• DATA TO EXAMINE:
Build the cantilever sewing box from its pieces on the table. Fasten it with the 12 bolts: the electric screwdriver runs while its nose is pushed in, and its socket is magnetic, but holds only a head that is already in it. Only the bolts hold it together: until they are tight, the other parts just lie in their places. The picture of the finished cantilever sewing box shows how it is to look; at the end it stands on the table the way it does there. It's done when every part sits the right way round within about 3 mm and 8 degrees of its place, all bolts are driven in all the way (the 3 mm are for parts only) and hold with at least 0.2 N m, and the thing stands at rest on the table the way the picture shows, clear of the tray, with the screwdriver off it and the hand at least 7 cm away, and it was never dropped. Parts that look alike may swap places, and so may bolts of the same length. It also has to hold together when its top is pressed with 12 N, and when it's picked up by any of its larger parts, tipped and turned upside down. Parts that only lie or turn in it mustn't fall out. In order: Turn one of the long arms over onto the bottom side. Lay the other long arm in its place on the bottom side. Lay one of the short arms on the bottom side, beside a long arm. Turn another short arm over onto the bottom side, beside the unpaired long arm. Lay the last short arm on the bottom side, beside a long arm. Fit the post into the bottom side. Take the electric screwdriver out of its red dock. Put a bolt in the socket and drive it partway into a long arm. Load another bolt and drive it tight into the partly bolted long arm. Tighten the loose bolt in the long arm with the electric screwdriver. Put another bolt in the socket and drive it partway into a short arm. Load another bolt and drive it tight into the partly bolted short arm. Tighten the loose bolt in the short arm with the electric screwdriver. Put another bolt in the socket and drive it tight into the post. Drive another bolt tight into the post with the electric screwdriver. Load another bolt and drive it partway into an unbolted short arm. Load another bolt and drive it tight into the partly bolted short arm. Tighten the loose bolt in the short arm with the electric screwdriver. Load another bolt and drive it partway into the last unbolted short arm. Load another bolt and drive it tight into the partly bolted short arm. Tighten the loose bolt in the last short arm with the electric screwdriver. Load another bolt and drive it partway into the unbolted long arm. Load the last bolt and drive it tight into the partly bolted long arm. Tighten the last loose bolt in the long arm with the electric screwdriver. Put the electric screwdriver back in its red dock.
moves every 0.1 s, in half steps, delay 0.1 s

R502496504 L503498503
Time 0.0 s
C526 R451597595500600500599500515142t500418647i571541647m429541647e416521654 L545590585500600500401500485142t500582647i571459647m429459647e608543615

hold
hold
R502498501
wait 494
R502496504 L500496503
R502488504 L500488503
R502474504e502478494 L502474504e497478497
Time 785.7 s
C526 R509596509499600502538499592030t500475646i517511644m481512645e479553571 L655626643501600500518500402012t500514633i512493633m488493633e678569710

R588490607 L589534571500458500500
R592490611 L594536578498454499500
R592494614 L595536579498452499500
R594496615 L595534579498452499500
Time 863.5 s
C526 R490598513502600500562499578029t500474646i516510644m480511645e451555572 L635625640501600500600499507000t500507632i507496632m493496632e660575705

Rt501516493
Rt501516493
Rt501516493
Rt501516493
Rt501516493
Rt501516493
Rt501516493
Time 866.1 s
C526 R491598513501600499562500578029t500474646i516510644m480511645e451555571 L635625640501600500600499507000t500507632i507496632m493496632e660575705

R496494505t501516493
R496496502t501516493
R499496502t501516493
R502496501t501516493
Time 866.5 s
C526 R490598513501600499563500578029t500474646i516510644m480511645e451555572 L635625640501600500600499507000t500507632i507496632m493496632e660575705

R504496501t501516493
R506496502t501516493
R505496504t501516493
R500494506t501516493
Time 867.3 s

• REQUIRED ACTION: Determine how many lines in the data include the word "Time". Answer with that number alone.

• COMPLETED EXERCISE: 6